Practical Computing for Biologists

posted by Casey Dunn / on December 7th, 2010 / in Books, Technology

I’m happy to announce the release of Practical Computing for Biologists, a book I wrote with my friend Steve Haddock. Here is a flyer with more information. The book is available directly from the publisher, Sinauer Associates, and from Amazon.

We wrote this book because computational tools are becoming increasingly important across all of biology, but few biologists have training in general tools for handling and analyzing data. There are many reasons for the growing role of computers in biology, even in fields that were adequately served by an Excel spreadsheet and a piece of scrap paper just a decade ago. First and foremost, datasets are now just too large to reformat or analyze by hand, and there is increasing interest in analyzing different types of datasets in combination. Both tasks require custom tools.
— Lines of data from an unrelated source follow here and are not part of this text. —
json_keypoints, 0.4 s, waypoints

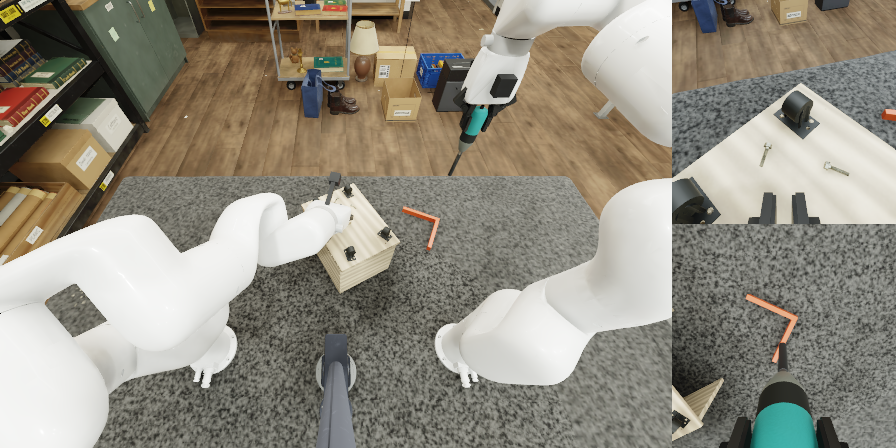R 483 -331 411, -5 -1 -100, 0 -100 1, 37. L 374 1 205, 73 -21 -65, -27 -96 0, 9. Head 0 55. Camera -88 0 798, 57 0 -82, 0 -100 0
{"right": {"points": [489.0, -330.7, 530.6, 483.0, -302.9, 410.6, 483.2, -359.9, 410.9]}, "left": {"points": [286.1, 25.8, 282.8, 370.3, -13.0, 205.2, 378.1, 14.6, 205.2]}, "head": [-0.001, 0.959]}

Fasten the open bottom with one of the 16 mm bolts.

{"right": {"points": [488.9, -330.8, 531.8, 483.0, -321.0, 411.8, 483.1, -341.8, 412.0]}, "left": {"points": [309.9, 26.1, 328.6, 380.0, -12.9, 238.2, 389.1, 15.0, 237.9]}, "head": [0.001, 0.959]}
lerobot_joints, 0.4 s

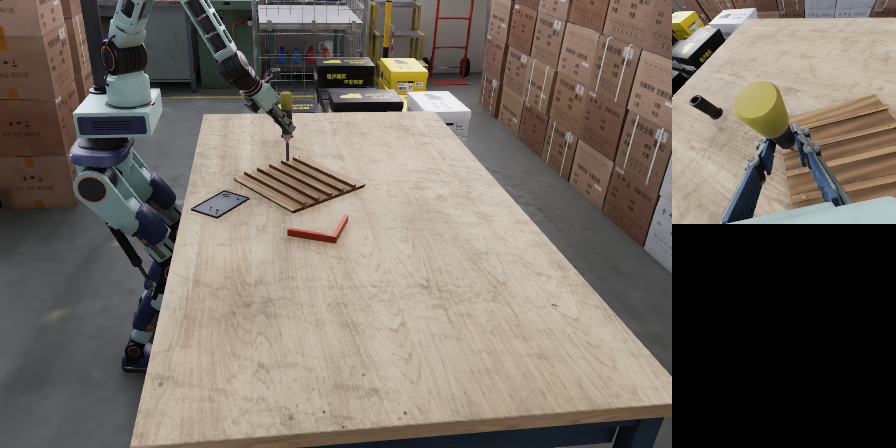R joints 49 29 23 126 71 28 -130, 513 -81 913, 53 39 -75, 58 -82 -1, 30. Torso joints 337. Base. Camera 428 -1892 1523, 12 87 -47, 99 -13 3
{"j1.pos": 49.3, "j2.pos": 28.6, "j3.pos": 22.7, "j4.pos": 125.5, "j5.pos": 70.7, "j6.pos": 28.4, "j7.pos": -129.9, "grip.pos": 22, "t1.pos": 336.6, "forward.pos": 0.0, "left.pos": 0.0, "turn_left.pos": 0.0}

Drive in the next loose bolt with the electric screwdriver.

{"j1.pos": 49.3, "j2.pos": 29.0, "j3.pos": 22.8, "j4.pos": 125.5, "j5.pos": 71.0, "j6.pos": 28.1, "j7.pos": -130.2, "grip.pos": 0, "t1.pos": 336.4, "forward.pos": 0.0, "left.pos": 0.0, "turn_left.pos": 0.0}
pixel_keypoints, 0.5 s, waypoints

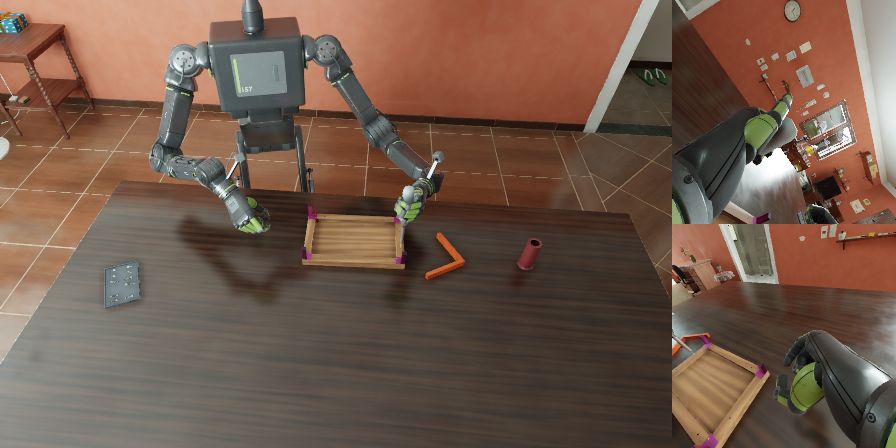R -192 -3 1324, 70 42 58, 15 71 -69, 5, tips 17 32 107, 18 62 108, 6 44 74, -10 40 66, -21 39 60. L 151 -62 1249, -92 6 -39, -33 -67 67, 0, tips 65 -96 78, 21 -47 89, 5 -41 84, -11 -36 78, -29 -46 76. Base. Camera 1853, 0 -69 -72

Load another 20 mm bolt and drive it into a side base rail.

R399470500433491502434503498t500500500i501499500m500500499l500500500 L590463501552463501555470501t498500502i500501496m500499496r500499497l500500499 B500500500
Biologists are facing larger datasets for a couple reasons. There is a growing number of public data archives where biologists can deposit raw data from their studies, and these archives enable large analyses across datasets. In addition, instruments now generate far more data than they used to. Improved imaging tools scan organisms at very high resolution, DNA sequencers generate 100,000 times more data than they did a few years ago, environmental sensors can log temperature and humidity at sub-second intervals for months, and physiological instruments are growing more precise. Gone are the days when a young scientist can find refuge from statistics, mathematics, and computer programming in the basement of a Natural History museum, the forests of Halmahera, or a developmental biology lab.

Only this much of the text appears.